Die Chancen, dass dieser Oberste Gerichtshof mit seiner republikanischen Mehrheit von 6-3 das Gesetz von Colorado unterstützt, stehen eher schlecht. So wie die fünf Republikaner, die NIFLA beschlossen haben, und ein vorteilhafteres Regelwerk für Anti-Abtreibungskliniken wendeten, wird die gegenwärtige Mehrheit der Richter wahrscheinlich eine Entscheidung in Chiles treffen, die mit ihren politischen Überzeugungen übereinstimmt.

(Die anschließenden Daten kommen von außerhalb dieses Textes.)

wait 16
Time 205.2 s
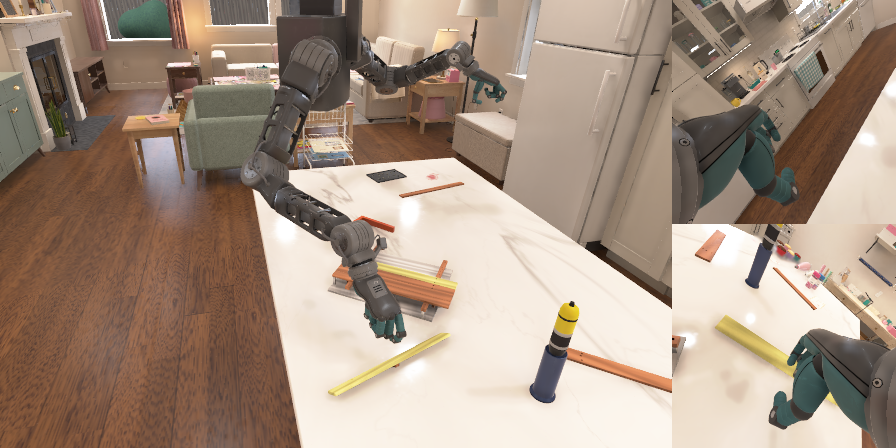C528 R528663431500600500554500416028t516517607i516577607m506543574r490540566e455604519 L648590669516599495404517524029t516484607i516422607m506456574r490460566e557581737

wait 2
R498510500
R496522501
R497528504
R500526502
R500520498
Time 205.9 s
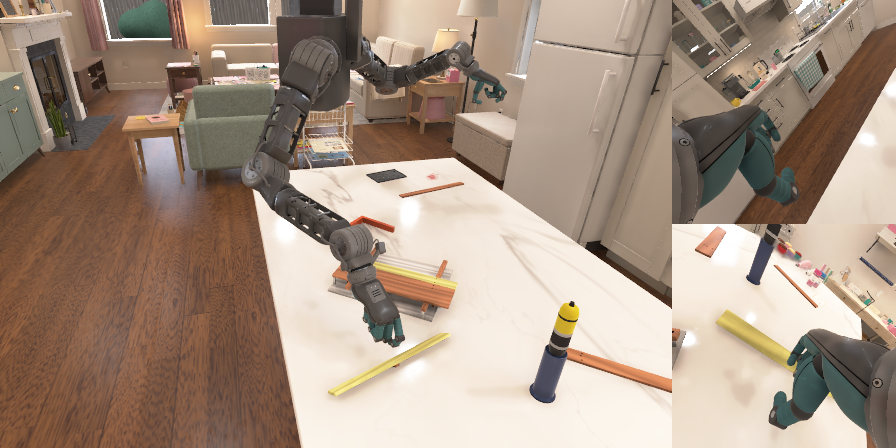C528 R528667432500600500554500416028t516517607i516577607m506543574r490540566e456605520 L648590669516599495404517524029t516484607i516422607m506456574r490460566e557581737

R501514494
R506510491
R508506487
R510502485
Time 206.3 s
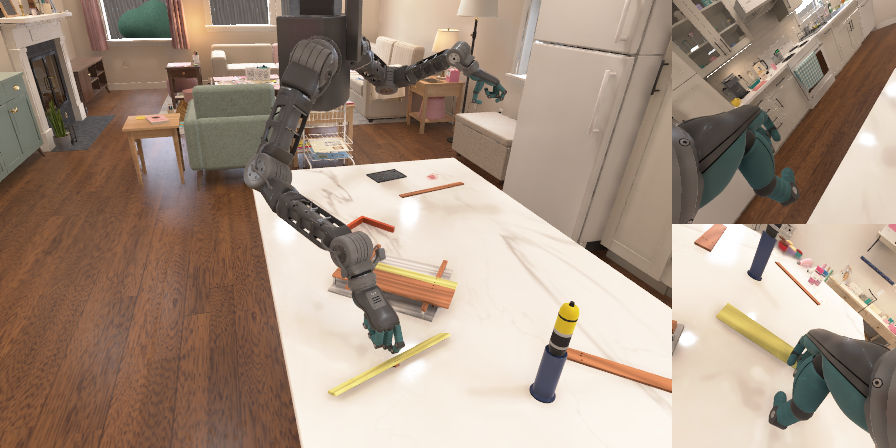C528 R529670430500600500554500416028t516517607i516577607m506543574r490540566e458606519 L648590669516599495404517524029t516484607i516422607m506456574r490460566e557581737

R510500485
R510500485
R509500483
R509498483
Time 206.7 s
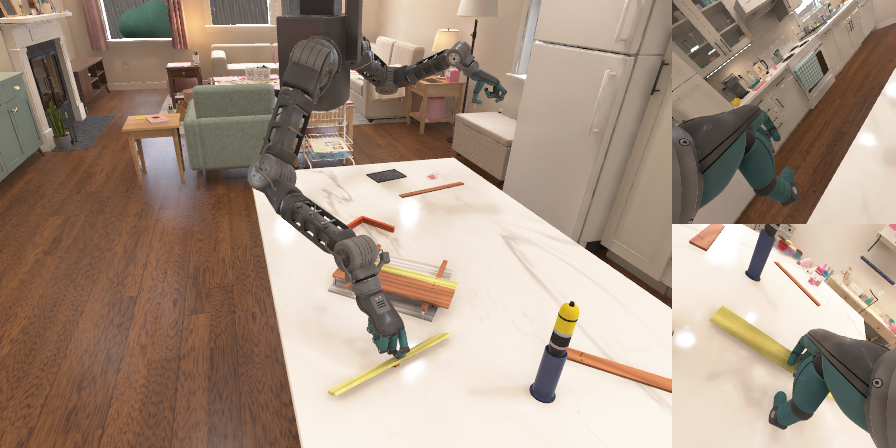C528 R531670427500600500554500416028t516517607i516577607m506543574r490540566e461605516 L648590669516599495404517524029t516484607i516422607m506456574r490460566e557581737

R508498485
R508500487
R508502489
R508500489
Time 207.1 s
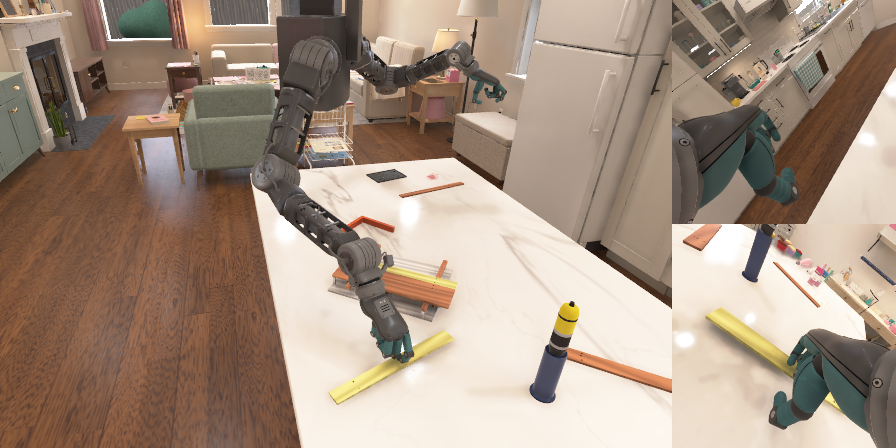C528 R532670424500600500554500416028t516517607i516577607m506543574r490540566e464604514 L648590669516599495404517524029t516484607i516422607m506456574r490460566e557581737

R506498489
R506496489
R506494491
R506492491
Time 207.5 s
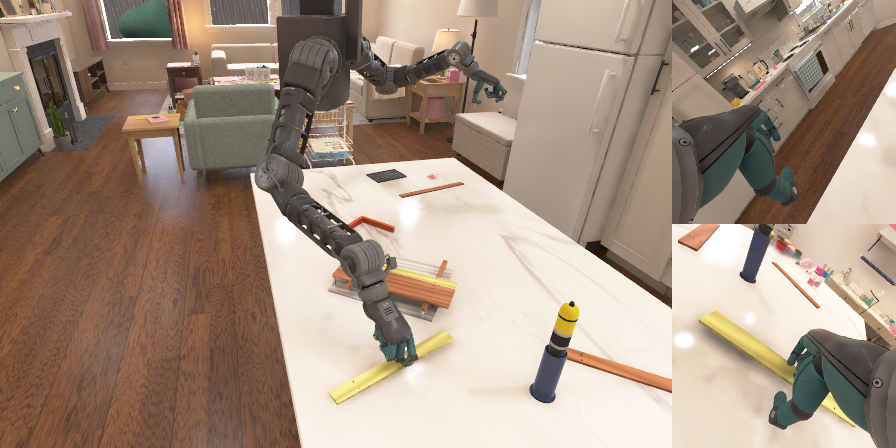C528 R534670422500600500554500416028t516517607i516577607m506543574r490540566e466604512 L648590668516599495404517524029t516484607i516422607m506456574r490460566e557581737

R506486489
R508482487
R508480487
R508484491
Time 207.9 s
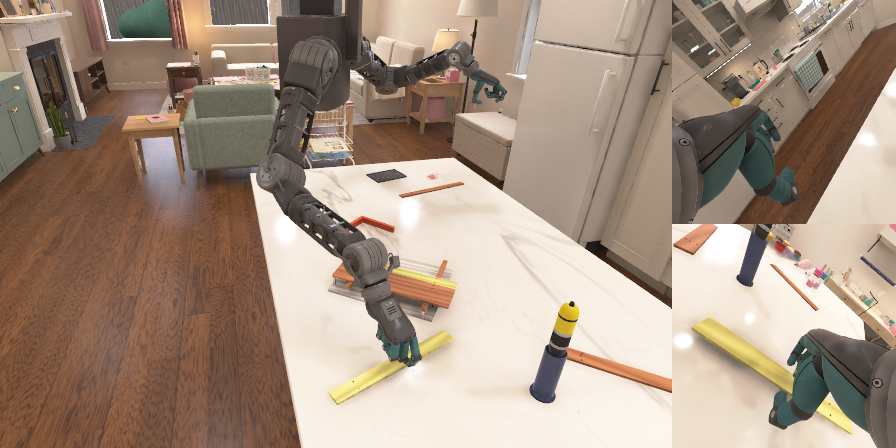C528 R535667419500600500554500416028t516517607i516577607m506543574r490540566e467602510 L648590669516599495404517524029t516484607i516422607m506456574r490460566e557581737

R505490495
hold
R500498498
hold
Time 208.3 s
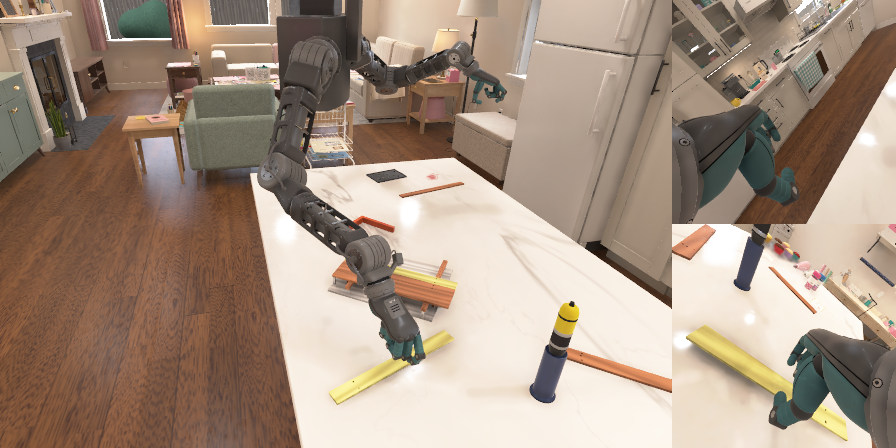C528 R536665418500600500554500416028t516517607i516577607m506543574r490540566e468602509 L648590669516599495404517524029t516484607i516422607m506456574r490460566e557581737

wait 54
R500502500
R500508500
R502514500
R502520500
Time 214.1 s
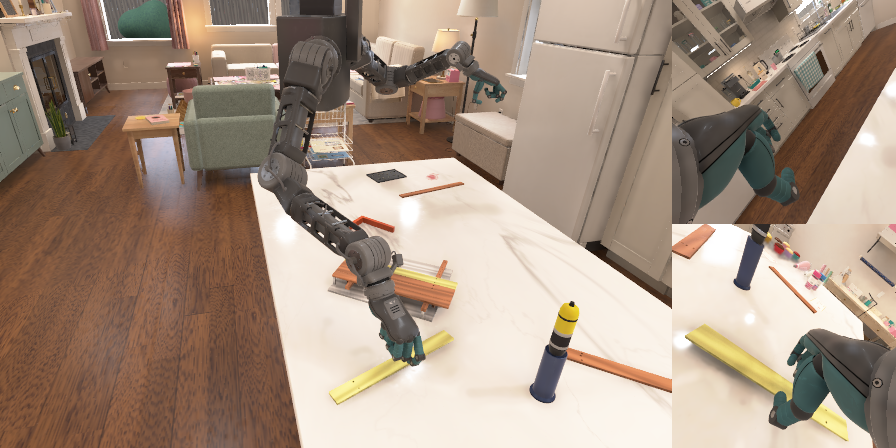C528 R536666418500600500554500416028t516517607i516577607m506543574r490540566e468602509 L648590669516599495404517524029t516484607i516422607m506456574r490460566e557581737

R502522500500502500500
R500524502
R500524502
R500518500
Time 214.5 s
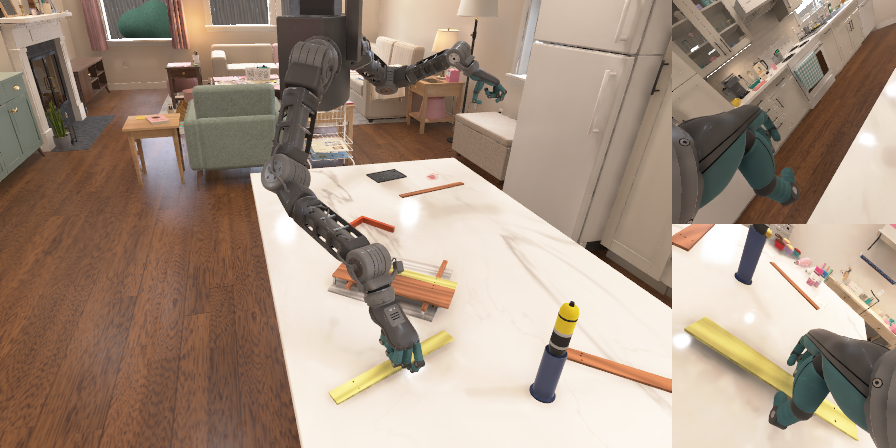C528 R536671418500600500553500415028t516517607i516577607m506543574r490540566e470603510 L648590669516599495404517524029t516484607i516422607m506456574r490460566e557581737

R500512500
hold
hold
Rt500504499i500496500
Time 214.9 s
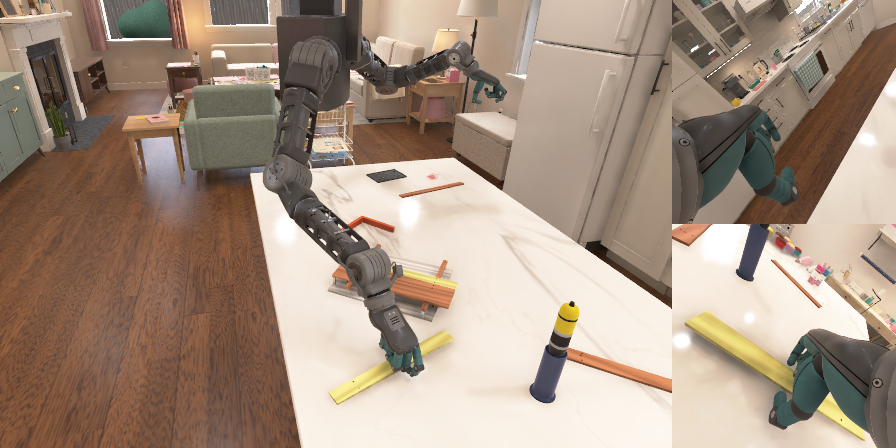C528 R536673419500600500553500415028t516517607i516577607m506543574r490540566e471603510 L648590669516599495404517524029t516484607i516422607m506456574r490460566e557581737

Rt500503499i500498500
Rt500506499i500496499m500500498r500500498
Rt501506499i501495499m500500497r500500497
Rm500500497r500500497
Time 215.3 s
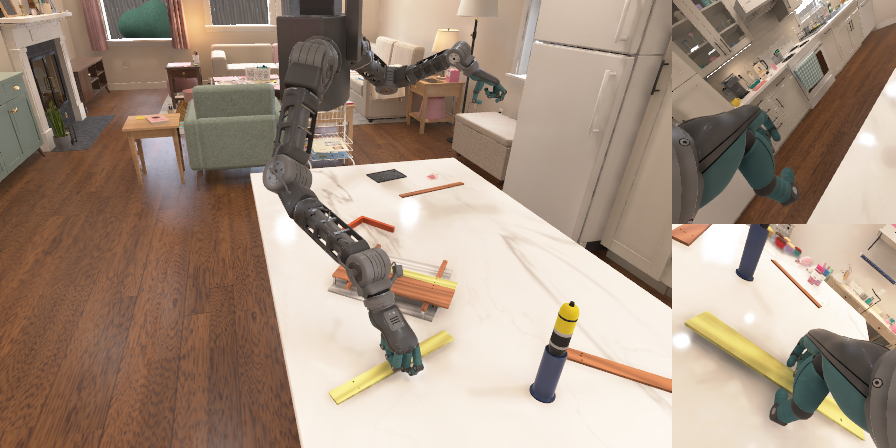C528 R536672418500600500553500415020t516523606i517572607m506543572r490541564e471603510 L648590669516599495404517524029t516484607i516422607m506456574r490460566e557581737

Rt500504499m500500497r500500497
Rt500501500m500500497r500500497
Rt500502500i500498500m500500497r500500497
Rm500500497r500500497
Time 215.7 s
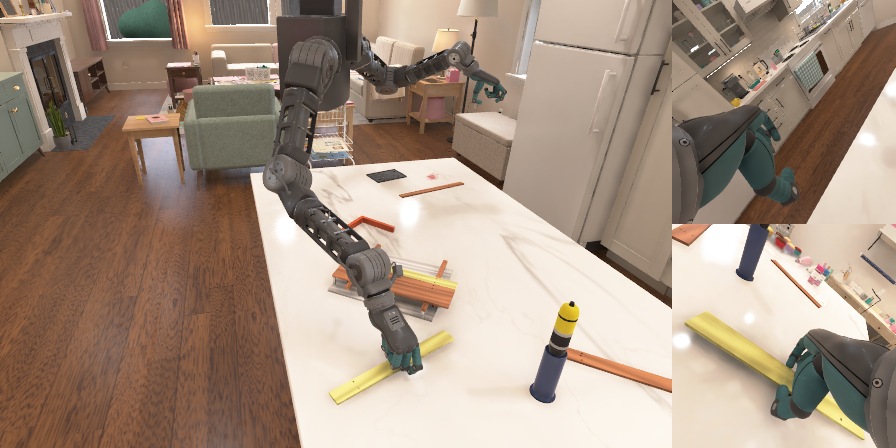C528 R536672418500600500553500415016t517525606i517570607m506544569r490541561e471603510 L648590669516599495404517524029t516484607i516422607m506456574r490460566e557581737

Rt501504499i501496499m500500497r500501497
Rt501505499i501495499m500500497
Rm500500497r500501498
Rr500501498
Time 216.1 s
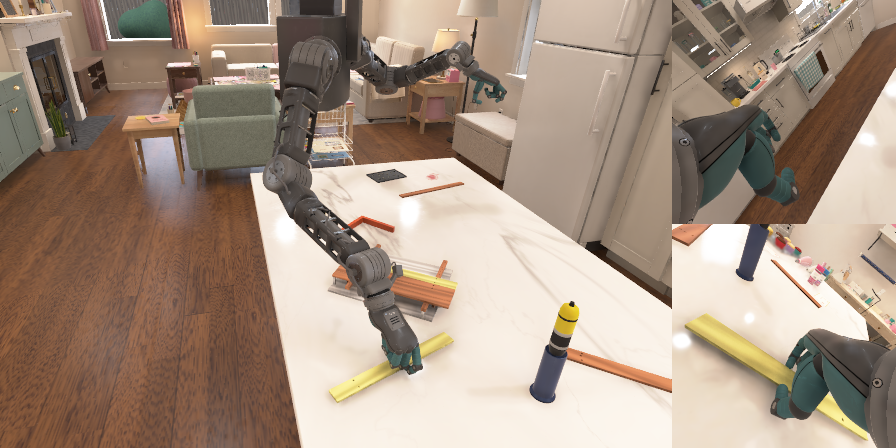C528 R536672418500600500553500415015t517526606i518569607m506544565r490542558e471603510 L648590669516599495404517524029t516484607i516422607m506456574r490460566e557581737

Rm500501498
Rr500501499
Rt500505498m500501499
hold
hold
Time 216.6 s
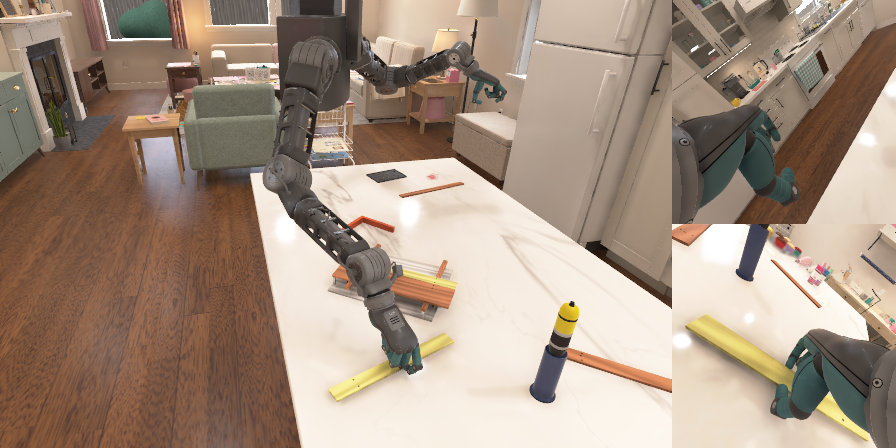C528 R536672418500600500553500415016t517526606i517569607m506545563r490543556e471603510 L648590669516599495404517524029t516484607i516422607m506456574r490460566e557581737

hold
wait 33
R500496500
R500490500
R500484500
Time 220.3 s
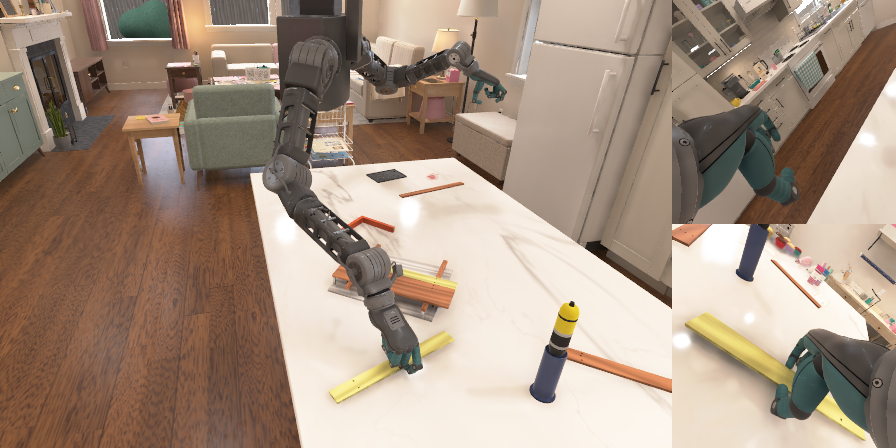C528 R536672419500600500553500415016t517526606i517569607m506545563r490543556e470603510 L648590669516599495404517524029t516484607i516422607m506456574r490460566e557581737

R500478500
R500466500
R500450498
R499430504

Dennoch könnten sie durch diese Vernachlässigung schwerwiegende Schäden an langjährigen Regeln für medizinische, juristische, psychische und viele andere Fachkräfte verursachen. Wie Colorado in seinem Memorandum anmerkt, haben Staaten lange Zeit Sanktionen gegen Fachleute verhängt, die in ihrer Praxis nicht den Behandlungsstandards entsprechen. Es ist ziemlich kompliziert, eine grundlegende Grenze zwischen einem Anwalt, der einem Kunden inkompetente Ratschläge gibt, und einem Therapeuten, der eine Behandlung anbietet, die stark von den von professionellen Organisationen definierten Standards der Hilfe abweicht, zu ziehen.